He stepped over to the other couch and pulled another of the ubiquitous hooded rain ponchos from beneath it. “Still, we don’t wish to make it too easy for them,” he said. Handing it to me, he bent down again and busied himself with something else beneath the couch.
The poncho was a shade on the small side, and I had to work a little to get it over my head. By the time I finished settling it into place and could see again, I discovered that Fayr had pulled out a new gun.
Not one of his usual shoulder-holstered handguns this time, but a Rontra 772 submachine gun, a large military snub-nosed multiple repeater with double-clip magazine, midline cooling chamber, integrated underslung grenade launcher, and a sensor-click sighting capability that could pinpoint a target at two thousand meters.
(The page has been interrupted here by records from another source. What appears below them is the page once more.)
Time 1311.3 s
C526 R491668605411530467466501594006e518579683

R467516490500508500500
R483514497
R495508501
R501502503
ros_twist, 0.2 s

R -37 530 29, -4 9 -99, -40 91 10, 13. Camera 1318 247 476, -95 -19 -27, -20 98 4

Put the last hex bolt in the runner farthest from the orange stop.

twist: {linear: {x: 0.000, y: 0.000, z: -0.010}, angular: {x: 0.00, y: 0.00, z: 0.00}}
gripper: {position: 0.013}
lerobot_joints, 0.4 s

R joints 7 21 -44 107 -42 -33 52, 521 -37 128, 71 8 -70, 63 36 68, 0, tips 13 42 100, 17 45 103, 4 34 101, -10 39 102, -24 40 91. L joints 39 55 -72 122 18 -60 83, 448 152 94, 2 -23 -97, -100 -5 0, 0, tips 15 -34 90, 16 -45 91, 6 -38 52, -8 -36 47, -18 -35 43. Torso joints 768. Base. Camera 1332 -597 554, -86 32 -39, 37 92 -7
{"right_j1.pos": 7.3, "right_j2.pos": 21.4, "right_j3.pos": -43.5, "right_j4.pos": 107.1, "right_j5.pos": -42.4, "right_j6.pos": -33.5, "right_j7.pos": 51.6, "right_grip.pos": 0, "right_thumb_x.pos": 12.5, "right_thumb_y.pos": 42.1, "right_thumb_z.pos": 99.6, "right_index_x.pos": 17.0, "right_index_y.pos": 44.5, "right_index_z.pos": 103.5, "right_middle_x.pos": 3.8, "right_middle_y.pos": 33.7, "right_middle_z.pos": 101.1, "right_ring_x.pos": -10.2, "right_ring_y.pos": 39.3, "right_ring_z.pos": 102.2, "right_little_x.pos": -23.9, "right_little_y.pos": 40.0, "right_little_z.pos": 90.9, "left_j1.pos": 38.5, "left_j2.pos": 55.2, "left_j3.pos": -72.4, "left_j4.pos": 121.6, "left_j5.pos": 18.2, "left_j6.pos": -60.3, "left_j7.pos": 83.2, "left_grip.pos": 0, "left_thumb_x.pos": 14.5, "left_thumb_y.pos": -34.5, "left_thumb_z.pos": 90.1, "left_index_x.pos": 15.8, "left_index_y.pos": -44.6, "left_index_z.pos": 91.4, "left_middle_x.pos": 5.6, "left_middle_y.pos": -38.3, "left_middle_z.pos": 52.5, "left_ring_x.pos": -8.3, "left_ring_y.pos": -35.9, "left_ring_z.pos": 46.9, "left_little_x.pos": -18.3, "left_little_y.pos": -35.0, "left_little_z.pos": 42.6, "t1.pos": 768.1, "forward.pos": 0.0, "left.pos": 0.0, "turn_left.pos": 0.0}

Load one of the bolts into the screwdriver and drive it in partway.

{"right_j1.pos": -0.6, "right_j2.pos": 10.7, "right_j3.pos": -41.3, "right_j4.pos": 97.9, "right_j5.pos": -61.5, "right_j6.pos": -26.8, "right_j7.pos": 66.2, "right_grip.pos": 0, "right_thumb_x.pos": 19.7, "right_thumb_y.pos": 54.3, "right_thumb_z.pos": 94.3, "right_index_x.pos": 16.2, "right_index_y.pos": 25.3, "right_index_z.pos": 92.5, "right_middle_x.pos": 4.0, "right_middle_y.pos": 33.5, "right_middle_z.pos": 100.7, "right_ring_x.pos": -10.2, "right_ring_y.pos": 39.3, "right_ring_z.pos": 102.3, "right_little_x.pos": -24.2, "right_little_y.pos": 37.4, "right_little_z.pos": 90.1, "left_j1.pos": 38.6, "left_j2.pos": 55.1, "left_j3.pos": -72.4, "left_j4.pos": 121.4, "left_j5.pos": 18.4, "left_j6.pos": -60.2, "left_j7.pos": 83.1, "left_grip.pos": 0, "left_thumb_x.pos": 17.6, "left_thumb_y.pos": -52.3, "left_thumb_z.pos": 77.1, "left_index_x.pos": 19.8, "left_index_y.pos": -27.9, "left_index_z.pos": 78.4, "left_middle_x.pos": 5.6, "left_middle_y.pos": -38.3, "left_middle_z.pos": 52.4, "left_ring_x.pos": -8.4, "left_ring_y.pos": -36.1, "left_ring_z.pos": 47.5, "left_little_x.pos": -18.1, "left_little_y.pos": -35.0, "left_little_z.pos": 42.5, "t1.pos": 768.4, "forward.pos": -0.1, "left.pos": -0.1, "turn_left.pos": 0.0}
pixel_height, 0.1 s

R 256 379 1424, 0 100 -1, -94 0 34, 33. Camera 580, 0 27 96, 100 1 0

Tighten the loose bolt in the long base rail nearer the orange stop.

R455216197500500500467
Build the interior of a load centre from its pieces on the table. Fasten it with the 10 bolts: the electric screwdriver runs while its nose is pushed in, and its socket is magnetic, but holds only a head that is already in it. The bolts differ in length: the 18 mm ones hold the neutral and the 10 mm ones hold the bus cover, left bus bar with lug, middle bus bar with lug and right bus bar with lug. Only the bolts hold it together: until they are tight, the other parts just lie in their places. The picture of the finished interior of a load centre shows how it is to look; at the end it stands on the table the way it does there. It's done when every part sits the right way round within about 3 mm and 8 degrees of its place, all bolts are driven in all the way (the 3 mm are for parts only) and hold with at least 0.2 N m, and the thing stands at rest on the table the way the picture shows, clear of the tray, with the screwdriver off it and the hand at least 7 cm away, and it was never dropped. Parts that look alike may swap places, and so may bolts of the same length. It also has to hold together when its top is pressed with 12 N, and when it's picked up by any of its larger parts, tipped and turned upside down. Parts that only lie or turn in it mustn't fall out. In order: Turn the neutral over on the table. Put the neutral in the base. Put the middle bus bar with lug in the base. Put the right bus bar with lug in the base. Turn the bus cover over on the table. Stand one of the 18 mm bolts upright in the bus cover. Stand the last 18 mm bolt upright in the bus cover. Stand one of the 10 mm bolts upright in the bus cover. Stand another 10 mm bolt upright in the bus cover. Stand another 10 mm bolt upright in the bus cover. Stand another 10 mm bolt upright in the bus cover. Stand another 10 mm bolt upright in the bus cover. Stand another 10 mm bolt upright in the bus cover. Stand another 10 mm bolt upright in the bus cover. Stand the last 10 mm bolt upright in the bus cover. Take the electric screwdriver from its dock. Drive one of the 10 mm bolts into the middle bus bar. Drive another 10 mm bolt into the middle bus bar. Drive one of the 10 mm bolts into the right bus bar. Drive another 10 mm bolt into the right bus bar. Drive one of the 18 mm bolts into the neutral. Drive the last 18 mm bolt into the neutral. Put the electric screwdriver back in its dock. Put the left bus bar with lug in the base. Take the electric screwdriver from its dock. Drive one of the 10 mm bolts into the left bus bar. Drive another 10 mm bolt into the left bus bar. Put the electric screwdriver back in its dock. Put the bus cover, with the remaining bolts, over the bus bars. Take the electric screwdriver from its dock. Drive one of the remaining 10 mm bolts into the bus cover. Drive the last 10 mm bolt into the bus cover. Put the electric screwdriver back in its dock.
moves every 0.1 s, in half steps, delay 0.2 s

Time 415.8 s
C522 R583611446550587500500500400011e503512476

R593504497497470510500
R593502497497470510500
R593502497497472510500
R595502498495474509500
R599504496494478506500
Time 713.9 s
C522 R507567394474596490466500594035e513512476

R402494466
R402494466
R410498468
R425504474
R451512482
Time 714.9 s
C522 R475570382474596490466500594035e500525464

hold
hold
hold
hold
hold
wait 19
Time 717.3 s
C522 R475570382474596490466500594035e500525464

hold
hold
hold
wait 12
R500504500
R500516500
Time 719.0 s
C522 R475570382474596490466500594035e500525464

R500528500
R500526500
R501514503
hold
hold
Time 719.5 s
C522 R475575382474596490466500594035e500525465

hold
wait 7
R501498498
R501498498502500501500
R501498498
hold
The thing looked about the size of the cannon Gargantua had been talking about earlier, and could probably make nearly as much of a mess of anyone who happened to be standing in its way. “Still not wanting to make it too easy for them?” I asked.
“Exactly,” Fayr said. Hiking up his poncho, he slung the Rontra’s strap over his right shoulder, letting the weapon hang down alongside the holster there. He hesitated a moment, then drew the handgun from that holster and handed it to me. “Lest it be in my way,” he added.
“Thanks,” I said, checking the safety. “Killrounds?”
His nose twitched a bit. “Clip two has snoozers.”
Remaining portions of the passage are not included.